651 patients were included in the development samples, 510 in the validation sample, and 505 in the sensitivity analysis sample. PsyMetRiC performed well at internal (full model: C 0·80, 95% CI 0·74-0·86; partial model: 0·79, 0·73-0·84) and external validation (full model: 0·75, 0·69-0·80; and partial model: 0·74, 0·67-0·79). Calibration of the full model was good, but there was evidence of slight miscalibration of the partial model. At a cutoff score of 0·18, in the full model PsyMetRiC improved net benefit by 7·95% (sensitivity 75%, 95% CI 66-82; specificity 74%, 71-78), equivalent to detecting an additional 47% of metabolic syndrome cases.
We have developed an age-appropriate algorithm to predict the risk of incident metabolic syndrome, a precursor of cardiometabolic morbidity and mortality, in young people with psychosis.

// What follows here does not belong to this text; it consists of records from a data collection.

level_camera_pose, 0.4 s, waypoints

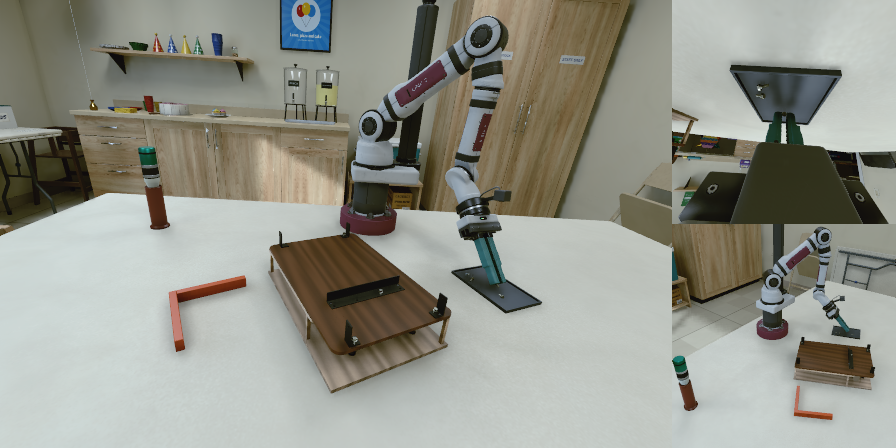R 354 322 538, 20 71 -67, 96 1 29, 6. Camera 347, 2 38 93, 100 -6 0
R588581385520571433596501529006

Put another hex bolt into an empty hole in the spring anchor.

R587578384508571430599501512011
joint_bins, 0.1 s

PsyMetRiC has the potential to become a valuable resource for early intervention service clinicians and could enable personalised, informed health-care decisions regarding choice of antipsychotic medication and lifestyle interventions.
National Institute for Health Research and Wellcome Trust.

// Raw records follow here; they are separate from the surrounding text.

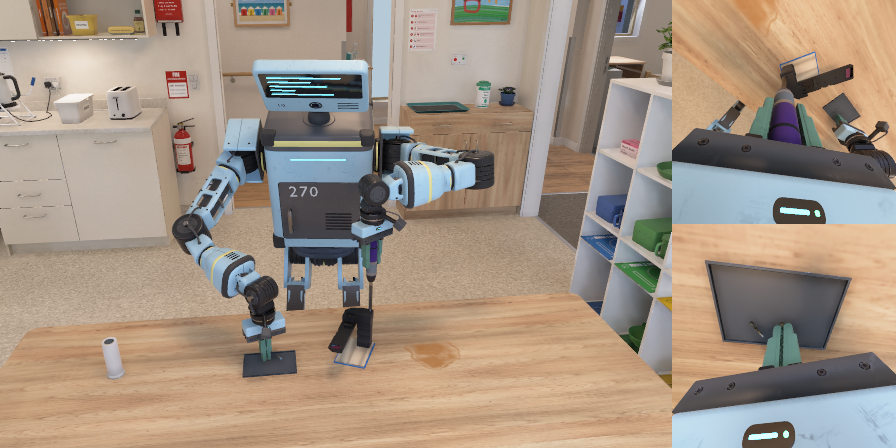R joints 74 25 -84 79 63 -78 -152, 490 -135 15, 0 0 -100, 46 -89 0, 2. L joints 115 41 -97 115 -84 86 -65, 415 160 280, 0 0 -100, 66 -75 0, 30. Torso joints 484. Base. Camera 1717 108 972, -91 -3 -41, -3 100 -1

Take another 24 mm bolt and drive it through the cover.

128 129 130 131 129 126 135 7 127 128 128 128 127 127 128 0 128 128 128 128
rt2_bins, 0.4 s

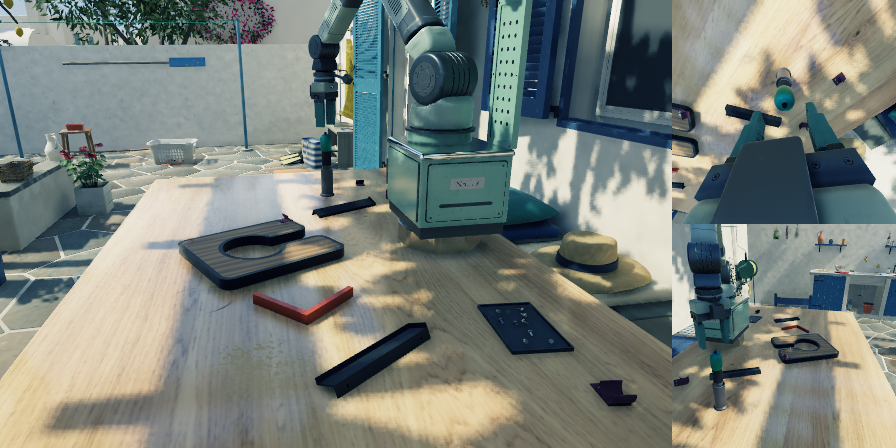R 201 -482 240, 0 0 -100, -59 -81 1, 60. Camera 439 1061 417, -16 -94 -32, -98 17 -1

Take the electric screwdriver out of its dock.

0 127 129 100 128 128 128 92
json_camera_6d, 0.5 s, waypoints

患有精神病的年轻人患心脏代谢疾病的风险很高;然而,对于这一群体,尚无合适的心脏代谢风险预测算法。我们旨在开发并外部验证一种针对患有精神病的年轻人的心脏代谢风险预测算法。
我们开发了精神病代谢风险计算器(PsyMetRiC),以根据基线时通常记录的信息预测患有精神病的年轻人(16 - 35岁)发生代谢综合征的长达6年的风险。我们使用强制进入法开发了两个PsyMetRiC版本:一个完整模型(包括年龄、性别、种族、体重指数、吸烟状况、代谢活性抗精神病药物的处方、高密度脂蛋白浓度和甘油三酯浓度)和一个不包括生化结果的部分模型。PsyMetRiC是使用来自英国两个精神病早期干预服务机构的数据(2013年1月1日至2020年11月4日)开发的,并在另一个英国早期干预服务机构(2012年1月1日至2020年6月3日)进行了外部验证。在有患精神病风险的英国出生队列参与者(18岁)中进行了敏感性分析。算法性能主要通过区分度(C统计量)和校准(校准图)进行评估。我们进行了决策曲线分析并制作了一个在线数据可视化应用程序。
651名患者被纳入开发样本,510名被纳入验证样本,505名被纳入敏感性分析样本。PsyMetRiC在内部(完整模型:C 0·80,95%置信区间0·74 - 0·86;部分模型:0·79,0·73 - 0·84)和外部验证(完整模型:0·75,0·69 - 0·80;部分模型:0·74,0·67 - 0·79)中表现良好。完整模型的校准良好,但有证据表明部分模型存在轻微的校准错误。在截断分数为0·18时,在完整模型中PsyMetRiC将净效益提高了7·95%(敏感性75%,95%置信区间66 - 82;特异性74%,71 - 78),相当于多检测出47%的代谢综合征病例。
我们开发了一种适合年龄的算法来预测患有精神病的年轻人发生代谢综合征的风险,代谢综合征是心脏代谢疾病发病和死亡的先兆。PsyMetRiC有可能成为早期干预服务临床医生的宝贵资源,并能够就抗精神病药物的选择和生活方式干预做出个性化、明智的医疗保健决策。
英国国家卫生研究院和惠康信托基金会。